What is the number of mappings? It is given that there are two sets of real numbers $A = \{a_1, a_2, ..., a_{100}\}$ and $B= \{b_1, b_2, ..., b_{50}\}.$ If there is a mapping $f$ from $A$ to $B$ such that every element in $B$ has an inverse image and
$f(a_1)\leq f(a_2) \leq ...\leq f(a_{100})$ 
Then, what is the number of such mappings?
I have started tackling the problem by supposing that $b_1<b_2<...<b_{50}$ and dividing elements $a_1, a_2, ..., a_{100}$ in $A$ into $50$ nonempty groups according to their order. Now the problem is... How do I compute the number of mappings defined as $f: A\rightarrow B$ given the observations above?
 A: EDIT:My idea is to do an order-preserving partition of the set {$1,2,..,100$} into 50 parts, e.g., (1,2,3), (4,5,6,7,..10),..., (98, 99,100).
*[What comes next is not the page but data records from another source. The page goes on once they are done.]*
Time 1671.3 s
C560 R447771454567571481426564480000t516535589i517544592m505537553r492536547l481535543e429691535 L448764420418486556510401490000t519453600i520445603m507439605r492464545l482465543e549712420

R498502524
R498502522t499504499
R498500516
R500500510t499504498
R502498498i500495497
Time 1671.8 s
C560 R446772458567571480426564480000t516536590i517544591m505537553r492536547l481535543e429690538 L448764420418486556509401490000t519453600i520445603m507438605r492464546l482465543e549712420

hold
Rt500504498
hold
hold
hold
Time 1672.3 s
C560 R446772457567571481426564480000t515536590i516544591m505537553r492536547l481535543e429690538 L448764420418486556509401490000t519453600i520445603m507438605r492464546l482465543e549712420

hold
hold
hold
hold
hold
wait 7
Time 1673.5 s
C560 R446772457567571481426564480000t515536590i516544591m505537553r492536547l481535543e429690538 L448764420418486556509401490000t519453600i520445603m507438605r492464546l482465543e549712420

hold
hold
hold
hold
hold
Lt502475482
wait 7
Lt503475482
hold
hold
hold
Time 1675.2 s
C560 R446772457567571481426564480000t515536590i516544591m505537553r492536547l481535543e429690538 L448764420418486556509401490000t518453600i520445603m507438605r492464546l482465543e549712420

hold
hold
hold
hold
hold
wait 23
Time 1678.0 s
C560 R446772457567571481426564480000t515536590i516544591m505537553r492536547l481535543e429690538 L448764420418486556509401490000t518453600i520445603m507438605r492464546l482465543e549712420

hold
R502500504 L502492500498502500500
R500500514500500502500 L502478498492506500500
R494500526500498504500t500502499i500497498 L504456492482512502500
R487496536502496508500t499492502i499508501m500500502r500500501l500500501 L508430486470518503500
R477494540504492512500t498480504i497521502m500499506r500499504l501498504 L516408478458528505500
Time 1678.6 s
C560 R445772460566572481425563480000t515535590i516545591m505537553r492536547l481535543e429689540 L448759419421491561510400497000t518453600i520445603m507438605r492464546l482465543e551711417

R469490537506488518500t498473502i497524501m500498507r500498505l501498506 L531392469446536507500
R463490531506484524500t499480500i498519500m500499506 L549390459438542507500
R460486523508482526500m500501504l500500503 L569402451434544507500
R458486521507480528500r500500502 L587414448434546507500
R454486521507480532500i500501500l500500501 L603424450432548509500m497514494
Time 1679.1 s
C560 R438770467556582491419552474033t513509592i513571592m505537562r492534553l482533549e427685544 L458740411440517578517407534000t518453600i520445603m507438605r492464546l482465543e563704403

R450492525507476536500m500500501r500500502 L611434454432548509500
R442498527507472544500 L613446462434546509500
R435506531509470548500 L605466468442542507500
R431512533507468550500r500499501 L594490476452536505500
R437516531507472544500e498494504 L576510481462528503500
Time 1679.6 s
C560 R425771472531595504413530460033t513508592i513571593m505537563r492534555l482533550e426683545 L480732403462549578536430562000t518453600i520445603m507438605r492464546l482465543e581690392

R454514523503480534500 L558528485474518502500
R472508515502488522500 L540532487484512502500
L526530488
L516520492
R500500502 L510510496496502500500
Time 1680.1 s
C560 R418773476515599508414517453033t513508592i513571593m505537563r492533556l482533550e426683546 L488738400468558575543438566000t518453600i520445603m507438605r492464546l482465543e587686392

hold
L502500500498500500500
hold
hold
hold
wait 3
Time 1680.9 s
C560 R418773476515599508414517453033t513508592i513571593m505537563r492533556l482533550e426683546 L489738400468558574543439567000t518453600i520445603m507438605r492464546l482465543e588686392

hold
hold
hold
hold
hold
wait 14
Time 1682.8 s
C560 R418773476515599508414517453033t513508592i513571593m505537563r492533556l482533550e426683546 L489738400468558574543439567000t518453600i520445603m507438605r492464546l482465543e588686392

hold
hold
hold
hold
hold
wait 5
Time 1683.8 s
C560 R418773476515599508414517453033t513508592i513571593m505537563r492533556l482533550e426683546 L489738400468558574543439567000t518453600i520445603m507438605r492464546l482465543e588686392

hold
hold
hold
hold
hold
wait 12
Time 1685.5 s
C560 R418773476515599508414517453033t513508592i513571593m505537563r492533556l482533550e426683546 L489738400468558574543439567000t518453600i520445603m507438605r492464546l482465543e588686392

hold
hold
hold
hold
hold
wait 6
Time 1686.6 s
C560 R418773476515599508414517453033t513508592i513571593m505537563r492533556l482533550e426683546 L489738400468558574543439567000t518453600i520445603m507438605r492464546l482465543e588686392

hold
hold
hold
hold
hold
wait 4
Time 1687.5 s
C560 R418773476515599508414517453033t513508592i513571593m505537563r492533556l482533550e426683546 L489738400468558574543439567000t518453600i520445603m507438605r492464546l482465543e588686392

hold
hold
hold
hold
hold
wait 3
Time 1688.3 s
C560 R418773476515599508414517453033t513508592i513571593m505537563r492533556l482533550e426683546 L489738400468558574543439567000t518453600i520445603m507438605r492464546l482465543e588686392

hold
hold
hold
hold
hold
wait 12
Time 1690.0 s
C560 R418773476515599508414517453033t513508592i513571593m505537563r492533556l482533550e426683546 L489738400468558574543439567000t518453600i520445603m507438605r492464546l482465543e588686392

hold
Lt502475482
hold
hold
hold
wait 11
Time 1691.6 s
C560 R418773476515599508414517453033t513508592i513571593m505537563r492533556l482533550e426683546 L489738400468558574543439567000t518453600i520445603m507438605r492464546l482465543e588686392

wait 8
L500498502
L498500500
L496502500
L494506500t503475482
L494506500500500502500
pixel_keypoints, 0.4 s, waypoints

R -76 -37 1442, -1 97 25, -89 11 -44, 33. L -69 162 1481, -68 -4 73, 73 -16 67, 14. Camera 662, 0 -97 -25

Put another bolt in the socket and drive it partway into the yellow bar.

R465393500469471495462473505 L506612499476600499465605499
Then every number in the i-th  part would map to $a_i$. I think this takes care of all maps.
This is a matter of balls-in-boxes , i.e., of finding the number of solutions to $x_1+x_2+.....+x_{50}=100; x_i \geq 0$, i.e.,it is a matter of counting the number of ordered partitions of the se $a_1, a_2,...,a_{100}$ into $50$ parts, and then $x_1$ is the number of preimages of $b_1$, and  $x_i$ is the number of preimages of $b_i$. So, using the fact that the number of solutions to $$x_1+x_2+....+x_k=n $$ is $(n+k-1)C(k-1)$ , the number of solutions is $$(49+100-1)C(99)=148C99 $$.
A: HINT:
Suppose $f(a_1)=b_{51},$ then there is only $1$ such mapping.
Suppose $f(a_1)=b_{50},$ then there are $\dbinom{50}{1}=50$ such mappings.
Suppose $f(a_1)=b_{49},$ then there are $\dbinom{51}{2}=1275$ such mappings. 
Can you see a pattern!
A: To come up with such a function $f$, you need to decide, for each element  $b_i \in B$, the number $n_i$ of elements of $A$ which are going to map to it. Once these numbers have been chosen, there is only one way to make the function $f$ because of the condition $f(a_1)\leq f(a_2) \leq ...\leq f(a_{100})$. So, how many ways are there to choose the numbers $n_i$? Well...


*

*Since each element of $B$ needs to have a nonempty preimage, you have the constraint $n_i \geq 1$. 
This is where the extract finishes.